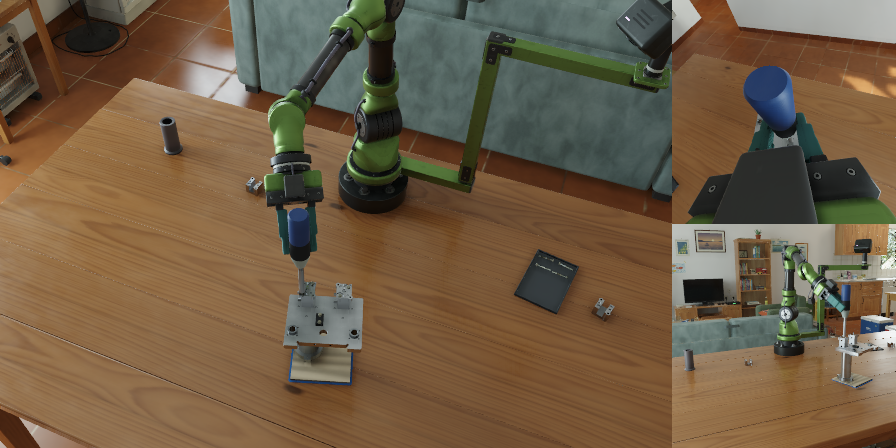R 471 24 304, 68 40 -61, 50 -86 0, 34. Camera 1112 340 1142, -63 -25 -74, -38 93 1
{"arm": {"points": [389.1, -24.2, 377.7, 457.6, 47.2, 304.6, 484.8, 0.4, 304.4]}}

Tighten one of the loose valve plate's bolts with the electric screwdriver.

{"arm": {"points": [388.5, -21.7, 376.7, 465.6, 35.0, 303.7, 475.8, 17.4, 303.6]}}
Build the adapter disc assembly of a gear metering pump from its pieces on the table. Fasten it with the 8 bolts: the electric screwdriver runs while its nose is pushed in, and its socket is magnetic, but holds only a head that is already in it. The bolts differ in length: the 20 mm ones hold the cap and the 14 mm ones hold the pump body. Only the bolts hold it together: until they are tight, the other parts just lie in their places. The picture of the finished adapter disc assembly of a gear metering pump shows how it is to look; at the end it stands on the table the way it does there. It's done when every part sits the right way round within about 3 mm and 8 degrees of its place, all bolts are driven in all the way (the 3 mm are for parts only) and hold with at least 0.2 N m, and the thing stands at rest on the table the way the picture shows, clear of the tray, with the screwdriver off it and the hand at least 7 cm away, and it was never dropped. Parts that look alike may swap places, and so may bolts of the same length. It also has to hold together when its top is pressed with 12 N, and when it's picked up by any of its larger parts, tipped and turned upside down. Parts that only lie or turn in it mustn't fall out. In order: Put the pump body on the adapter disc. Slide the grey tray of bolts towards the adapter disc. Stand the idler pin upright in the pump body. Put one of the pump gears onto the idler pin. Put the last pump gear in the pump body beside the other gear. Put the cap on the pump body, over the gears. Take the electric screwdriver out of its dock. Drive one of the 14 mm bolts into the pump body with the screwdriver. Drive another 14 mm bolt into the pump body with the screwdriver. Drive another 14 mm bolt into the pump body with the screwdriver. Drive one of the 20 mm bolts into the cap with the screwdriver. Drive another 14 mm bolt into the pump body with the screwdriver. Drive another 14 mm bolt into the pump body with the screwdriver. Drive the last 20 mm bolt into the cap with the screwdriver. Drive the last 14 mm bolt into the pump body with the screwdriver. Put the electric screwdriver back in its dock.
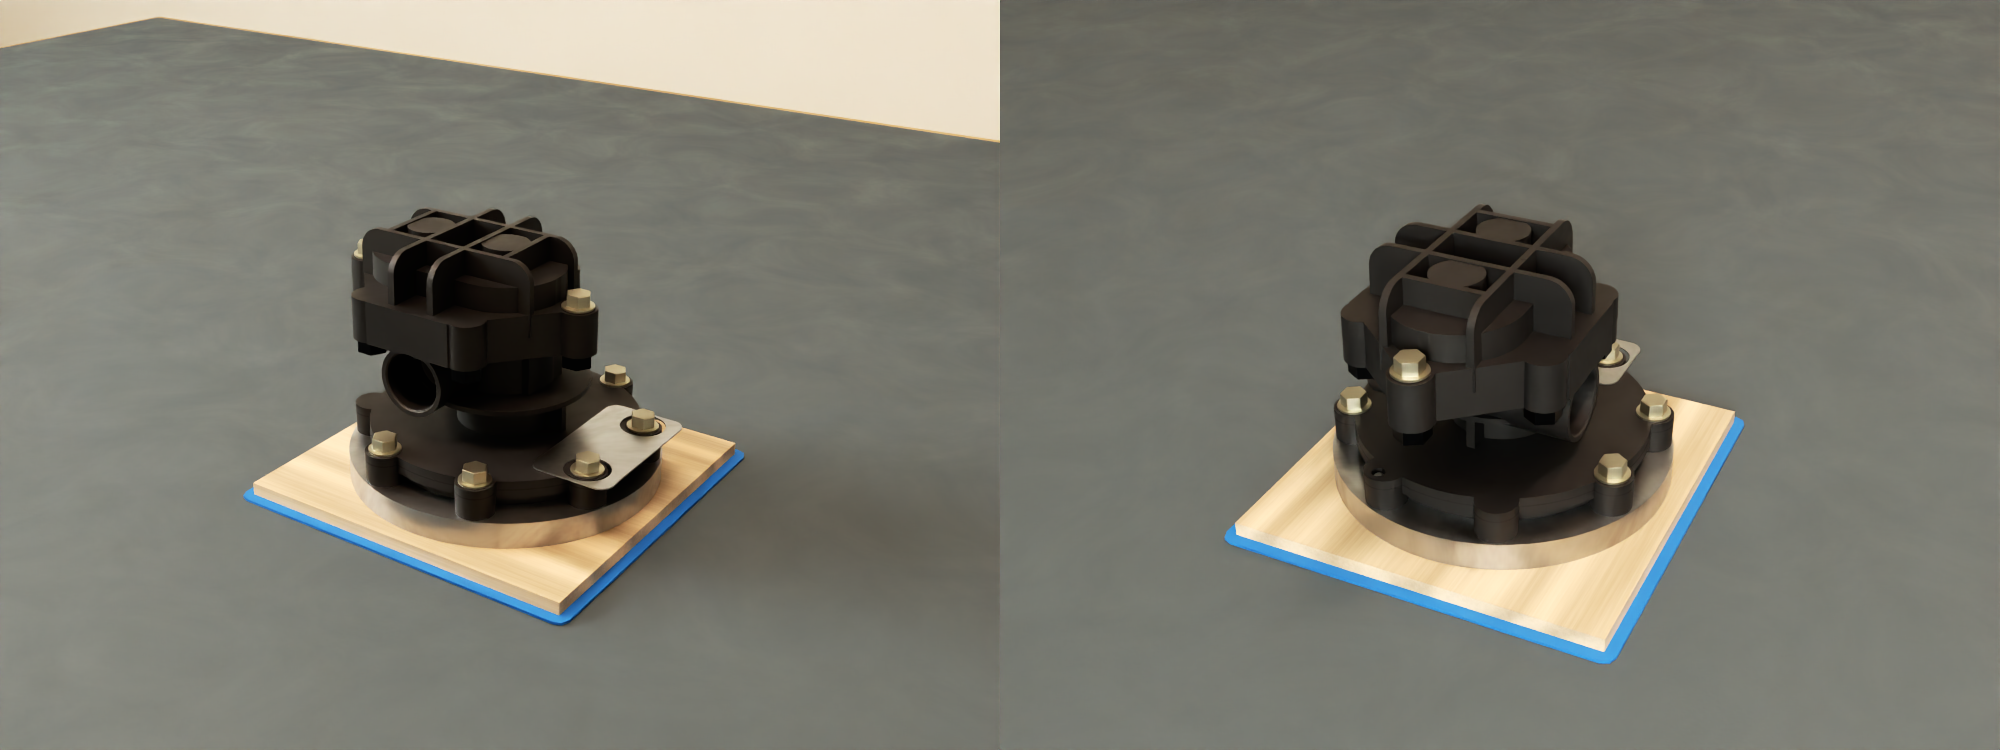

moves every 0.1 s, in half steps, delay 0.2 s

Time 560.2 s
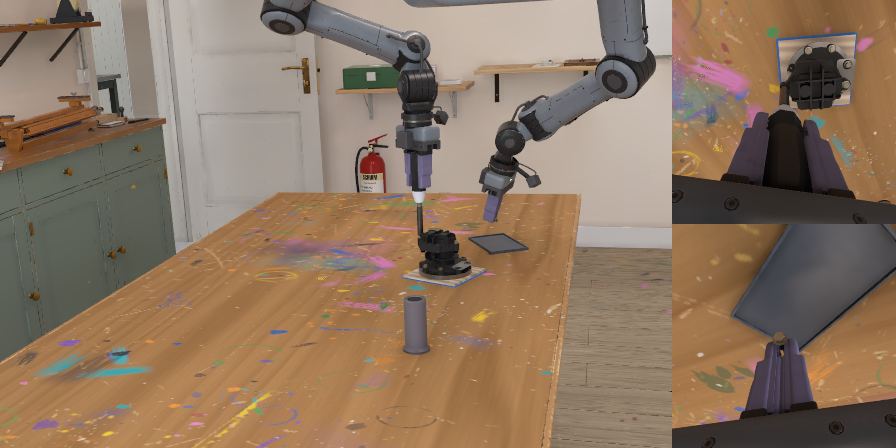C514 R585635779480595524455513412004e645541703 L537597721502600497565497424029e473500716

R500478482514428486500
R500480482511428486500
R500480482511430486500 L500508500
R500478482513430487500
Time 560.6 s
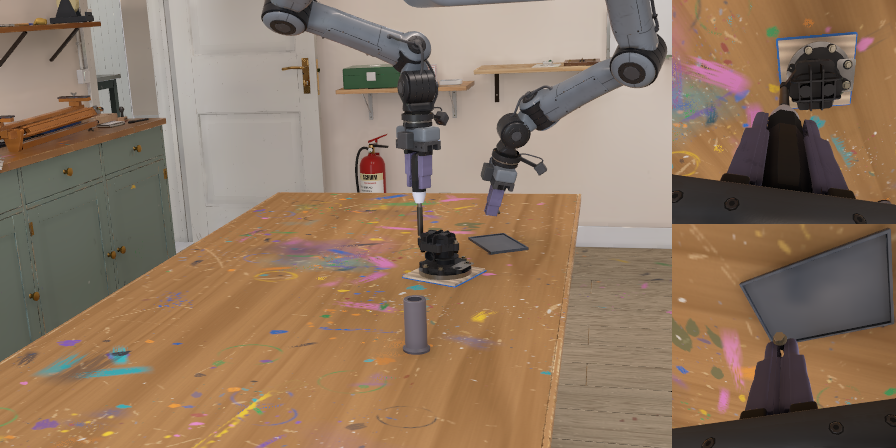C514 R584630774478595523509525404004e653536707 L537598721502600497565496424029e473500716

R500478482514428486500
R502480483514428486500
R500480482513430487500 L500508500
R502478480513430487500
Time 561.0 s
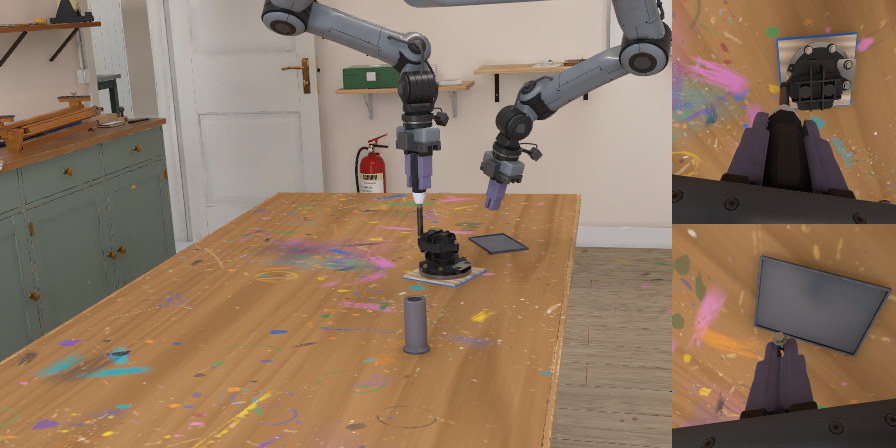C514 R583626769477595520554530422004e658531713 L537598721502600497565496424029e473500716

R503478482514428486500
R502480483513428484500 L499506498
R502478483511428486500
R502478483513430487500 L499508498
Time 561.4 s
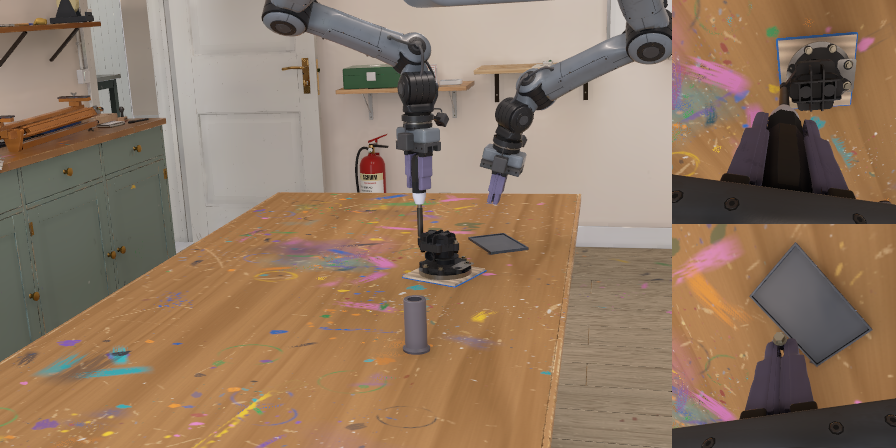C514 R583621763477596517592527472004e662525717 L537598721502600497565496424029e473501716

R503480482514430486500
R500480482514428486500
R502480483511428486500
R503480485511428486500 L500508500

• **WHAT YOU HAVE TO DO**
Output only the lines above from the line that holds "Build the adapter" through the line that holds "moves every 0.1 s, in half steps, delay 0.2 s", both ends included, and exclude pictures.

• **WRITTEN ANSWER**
Build the adapter disc assembly of a gear metering pump from its pieces on the table. Fasten it with the 8 bolts: the electric screwdriver runs while its nose is pushed in, and its socket is magnetic, but holds only a head that is already in it. The bolts differ in length: the 20 mm ones hold the cap and the 14 mm ones hold the pump body. Only the bolts hold it together: until they are tight, the other parts just lie in their places. The picture of the finished adapter disc assembly of a gear metering pump shows how it is to look; at the end it stands on the table the way it does there. It's done when every part sits the right way round within about 3 mm and 8 degrees of its place, all bolts are driven in all the way (the 3 mm are for parts only) and hold with at least 0.2 N m, and the thing stands at rest on the table the way the picture shows, clear of the tray, with the screwdriver off it and the hand at least 7 cm away, and it was never dropped. Parts that look alike may swap places, and so may bolts of the same length. It also has to hold together when its top is pressed with 12 N, and when it's picked up by any of its larger parts, tipped and turned upside down. Parts that only lie or turn in it mustn't fall out. In order: Put the pump body on the adapter disc. Slide the grey tray of bolts towards the adapter disc. Stand the idler pin upright in the pump body. Put one of the pump gears onto the idler pin. Put the last pump gear in the pump body beside the other gear. Put the cap on the pump body, over the gears. Take the electric screwdriver out of its dock. Drive one of the 14 mm bolts into the pump body with the screwdriver. Drive another 14 mm bolt into the pump body with the screwdriver. Drive another 14 mm bolt into the pump body with the screwdriver. Drive one of the 20 mm bolts into the cap with the screwdriver. Drive another 14 mm bolt into the pump body with the screwdriver. Drive another 14 mm bolt into the pump body with the screwdriver. Drive the last 20 mm bolt into the cap with the screwdriver. Drive the last 14 mm bolt into the pump body with the screwdriver. Put the electric screwdriver back in its dock.

moves every 0.1 s, in half steps, delay 0.2 s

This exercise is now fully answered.